I also like Chapter 7 on strategic planning for future cyberwarfare. He makes that point that the environment determines what works, not the equipment. He also defines what an effective strategy looks like.
In Chapter 10, he covers “5 Laws of Cyberwarfare.” These include:
“Law 1” — Default means dead
“Law 2” — Think strategically, move tactically
“Law 3” — Details, details
“Law 4” — Kill the password
“Law 5” — Limit the blast radius
In the first case, Cunningham gives examples of how easy it is to hack computer systems with default settings. He provides diagrams and screens shots showing the results obtained in under five minutes.

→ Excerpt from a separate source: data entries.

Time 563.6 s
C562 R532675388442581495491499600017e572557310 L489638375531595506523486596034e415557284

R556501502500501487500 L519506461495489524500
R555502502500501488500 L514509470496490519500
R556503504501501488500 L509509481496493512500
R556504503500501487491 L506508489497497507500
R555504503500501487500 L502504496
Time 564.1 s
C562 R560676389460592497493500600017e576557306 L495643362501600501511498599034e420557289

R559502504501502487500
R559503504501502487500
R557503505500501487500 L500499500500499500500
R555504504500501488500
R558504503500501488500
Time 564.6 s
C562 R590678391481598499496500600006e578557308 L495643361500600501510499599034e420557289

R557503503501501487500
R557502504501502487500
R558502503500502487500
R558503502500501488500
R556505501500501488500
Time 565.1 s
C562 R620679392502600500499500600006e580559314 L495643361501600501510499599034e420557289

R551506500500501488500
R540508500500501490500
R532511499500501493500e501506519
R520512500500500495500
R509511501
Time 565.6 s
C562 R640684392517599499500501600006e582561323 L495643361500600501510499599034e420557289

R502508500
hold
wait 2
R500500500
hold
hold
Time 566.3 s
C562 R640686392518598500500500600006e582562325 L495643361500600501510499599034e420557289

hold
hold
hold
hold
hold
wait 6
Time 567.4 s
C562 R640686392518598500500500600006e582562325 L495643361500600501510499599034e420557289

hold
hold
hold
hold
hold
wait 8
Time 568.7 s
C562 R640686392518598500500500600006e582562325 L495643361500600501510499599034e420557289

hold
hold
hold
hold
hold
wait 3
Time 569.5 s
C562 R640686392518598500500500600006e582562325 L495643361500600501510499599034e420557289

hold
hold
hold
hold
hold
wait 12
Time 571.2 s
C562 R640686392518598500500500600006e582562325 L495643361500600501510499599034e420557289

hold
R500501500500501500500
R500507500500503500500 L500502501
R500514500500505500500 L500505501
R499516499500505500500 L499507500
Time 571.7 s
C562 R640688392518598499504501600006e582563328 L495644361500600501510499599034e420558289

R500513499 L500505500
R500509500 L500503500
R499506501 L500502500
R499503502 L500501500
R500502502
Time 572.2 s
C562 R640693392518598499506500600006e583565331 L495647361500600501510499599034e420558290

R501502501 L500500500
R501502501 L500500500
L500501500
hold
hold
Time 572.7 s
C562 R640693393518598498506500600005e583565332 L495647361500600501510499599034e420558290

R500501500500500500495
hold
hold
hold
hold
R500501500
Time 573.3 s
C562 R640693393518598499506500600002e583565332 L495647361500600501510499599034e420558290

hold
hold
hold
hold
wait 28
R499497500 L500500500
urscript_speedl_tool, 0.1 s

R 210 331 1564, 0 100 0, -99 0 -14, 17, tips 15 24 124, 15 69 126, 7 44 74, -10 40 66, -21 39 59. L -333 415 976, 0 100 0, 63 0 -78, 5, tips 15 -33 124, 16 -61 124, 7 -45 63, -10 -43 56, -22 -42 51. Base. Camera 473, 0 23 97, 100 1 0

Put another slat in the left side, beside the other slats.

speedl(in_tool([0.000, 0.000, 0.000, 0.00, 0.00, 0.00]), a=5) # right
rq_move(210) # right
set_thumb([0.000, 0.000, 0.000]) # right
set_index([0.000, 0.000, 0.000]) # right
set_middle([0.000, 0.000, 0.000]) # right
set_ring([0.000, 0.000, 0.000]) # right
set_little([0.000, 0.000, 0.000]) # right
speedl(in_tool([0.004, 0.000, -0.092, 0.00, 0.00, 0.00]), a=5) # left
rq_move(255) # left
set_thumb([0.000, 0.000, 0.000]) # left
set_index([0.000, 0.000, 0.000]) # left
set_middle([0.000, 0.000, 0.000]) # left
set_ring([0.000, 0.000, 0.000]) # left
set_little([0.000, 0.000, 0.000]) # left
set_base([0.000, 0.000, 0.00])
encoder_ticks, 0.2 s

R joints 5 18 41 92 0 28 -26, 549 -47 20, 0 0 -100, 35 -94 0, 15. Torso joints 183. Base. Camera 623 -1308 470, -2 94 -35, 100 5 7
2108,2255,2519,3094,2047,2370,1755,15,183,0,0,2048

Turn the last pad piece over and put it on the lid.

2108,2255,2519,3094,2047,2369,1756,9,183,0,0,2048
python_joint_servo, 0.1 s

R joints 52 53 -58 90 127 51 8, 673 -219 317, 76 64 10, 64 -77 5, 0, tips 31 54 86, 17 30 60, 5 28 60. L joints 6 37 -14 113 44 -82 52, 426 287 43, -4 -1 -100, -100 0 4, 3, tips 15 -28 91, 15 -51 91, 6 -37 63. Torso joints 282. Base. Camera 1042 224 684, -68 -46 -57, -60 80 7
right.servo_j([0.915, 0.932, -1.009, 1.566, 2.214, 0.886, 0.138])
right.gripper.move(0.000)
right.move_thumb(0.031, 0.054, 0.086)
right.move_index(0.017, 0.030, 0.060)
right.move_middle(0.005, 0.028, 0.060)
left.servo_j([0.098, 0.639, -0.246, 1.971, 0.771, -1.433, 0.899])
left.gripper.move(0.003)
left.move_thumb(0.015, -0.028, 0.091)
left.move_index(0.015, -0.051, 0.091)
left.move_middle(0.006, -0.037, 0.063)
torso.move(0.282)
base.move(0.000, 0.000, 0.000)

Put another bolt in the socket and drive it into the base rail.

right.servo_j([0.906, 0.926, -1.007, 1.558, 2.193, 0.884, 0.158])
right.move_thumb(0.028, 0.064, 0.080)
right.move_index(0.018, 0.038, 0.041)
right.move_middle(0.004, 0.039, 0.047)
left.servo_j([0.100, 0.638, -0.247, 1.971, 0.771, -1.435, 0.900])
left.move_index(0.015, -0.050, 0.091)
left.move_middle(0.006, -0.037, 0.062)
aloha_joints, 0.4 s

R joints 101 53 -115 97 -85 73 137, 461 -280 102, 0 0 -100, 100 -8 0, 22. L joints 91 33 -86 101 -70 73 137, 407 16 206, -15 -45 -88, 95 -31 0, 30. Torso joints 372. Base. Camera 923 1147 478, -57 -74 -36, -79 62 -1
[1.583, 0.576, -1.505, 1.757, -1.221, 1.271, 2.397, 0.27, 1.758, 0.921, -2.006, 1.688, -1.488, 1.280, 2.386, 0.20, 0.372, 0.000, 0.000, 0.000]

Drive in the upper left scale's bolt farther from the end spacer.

Overall Book Review: 4.5 Stars
I like this book for many reasons, and it is not a difficult read for technology and security pros. At 309 pages, including the index, it is much thinner and less comprehensive (and less intimidating) than Cybersecurity — Attack and Defense Strategies, which I reviewed back in April from the same publisher.
Nevertheless, the practical stories and overall coverage of the cyberwarfare topic make this an excellent choice that you will get through much faster and for less money. You will also learn a lot.
If you are looking to get a deeper and wider understanding of what’s happening in the Internet world today regarding global cyberattacks. I would buy and read one of these two books.